35 朝はやく、夜の明けるよほど前に、イエスは起きて寂しい所へ出て行き、そこで祈っておられた。
36
すると、シモンとその仲間とが、あとを追ってきた。 37 そしてイエスを見つけて、「みんなが、あなたを捜しています」と言った。 38 イエスは彼らに言われた、「ほかの、附近の町々にみんなで行って、そこでも教を宣べ伝えよう。わたしはこのために出てきたのだから」。 39 そして、ガリラヤ全地を巡りあるいて、諸会堂で教えを宣べ伝え、また悪霊を追い出された。
 40
ひとりのらい病人が、イエスのところに願いにきて、ひざまずいて言った、「みこころでしたら、きよめていただけるのですが」。41 イエスは深くあわれみ、手を伸ばして彼にさわり、「そうしてあげよう、きよくなれ」と言われた。 42 すると、らい病が直ちに去って、その人はきよくなった。 43 イエスは彼をきびしく戒めて、すぐにそこを去らせ、こう言い聞かせられた、 44 「何も人に話さないように、注意しなさい。ただ行って、自分のからだを祭司に見せ、それから、モーセが命じた物をあなたのきよめのためにささげて、人々に証明しなさい」。 45 しかし、彼は出て行って、自分の身に起ったことを盛んに語り、また言いひろめはじめたので、イエスはもはや表立っては町に、はいることができなくなり、外の寂しい所にとどまっておられた。しかし、人々は方々から、イエスのところにぞくぞくと集まってきた。

講話

T主イエスの密室の祈り

 ★ローマ8:29に「神はあらかじめ知っておられる者たちを、更に御子のかたちに似たものとしようとして、あらかじめ定めて下さった。それは、御子を多くの兄弟の中で長子とならせるためであった。」とあります。私たちが、キリストに似た者になることが私たちの人生の目的です。パウロは「私がキリストにならっているように、あなた方も私にならう者になりなさい」(Tコリント11:1)と言っています。

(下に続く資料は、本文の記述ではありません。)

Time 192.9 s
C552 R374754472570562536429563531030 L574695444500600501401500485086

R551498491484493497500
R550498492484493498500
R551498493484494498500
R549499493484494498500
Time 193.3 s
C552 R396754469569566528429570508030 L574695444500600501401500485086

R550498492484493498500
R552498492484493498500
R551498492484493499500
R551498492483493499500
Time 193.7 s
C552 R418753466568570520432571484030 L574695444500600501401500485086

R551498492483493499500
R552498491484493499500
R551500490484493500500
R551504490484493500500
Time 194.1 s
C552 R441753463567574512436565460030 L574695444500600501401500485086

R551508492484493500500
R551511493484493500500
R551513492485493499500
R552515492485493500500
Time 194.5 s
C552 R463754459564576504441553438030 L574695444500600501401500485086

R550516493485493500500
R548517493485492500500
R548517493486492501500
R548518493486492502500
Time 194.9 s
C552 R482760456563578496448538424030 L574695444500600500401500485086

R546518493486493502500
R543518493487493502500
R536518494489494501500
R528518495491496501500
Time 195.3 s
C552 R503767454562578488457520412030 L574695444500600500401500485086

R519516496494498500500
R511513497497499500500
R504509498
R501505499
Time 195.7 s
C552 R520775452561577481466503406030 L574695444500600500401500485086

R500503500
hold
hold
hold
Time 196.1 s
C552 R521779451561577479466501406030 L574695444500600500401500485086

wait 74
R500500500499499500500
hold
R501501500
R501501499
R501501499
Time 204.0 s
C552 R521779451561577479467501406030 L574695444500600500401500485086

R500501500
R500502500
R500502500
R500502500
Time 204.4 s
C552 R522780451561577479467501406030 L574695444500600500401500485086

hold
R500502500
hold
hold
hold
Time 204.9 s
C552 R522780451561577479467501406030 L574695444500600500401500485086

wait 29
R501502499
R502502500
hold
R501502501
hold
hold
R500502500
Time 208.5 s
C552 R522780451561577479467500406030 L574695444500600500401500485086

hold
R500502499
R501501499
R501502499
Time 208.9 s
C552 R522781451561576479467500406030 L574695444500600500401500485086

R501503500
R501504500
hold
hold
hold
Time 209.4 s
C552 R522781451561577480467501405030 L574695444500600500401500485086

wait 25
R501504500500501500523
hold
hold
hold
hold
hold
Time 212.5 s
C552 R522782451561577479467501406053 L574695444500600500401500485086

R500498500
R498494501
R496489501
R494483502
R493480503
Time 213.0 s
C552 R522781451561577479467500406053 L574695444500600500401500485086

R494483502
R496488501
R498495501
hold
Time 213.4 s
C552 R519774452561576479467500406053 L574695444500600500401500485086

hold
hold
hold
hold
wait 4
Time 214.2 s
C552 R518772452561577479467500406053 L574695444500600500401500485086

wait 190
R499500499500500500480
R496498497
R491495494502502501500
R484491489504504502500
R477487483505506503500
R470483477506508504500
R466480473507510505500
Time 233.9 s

 ★ですから、主イエスの生活と行動の全ては、私たちの生活の手本です。35節「朝はやく、夜の明けるよほど前に、イエスは起きて寂しい所へ出て行き、そこで祈っておられた。」とあります。前日、ペテロの家に泊まっておられた主のもとに、大勢の病人や悪霊につかれた人が連れて来られて、彼らを癒すために夜の遅くまで働いてお疲れだったはずの主は、短い睡眠の後、他の誰よりも早く起き出でて、父なる神と交わる祈りの時をもたれました。

 ★子なる神キリストと父なる神との間には、絶えることのない交わりがあることは子なる神として当然ですが、人となられた子なる神キリストは、私たちキリスト者に模範を示すために、朝早く起きいでて、人のいないところで祈っておられました。

 ★マタイ6:6で主はこう言っておられます。

 「6 あなたは祈る時、自分のへやにはいり、戸を閉じて、隠れた所においでになるあなたの父に祈りなさい。すると、隠れた事を見ておられるあなたの父は、報いてくださるであろう。」

 主は、ご自分の山上の説教の教えをご自分で実践しておられました。聖書は、朝の静思の時(デボーションの祈りの時)ばかりでなく、いつでも、あらゆる場合に祈ることを勧めています。ピリピ4:6は「何事も思い煩ってはならない。ただ、事ごとに、感謝をもって祈と願いとをささげ、あなたがたの求めるところを神に申し上げるがよい。」と教えています。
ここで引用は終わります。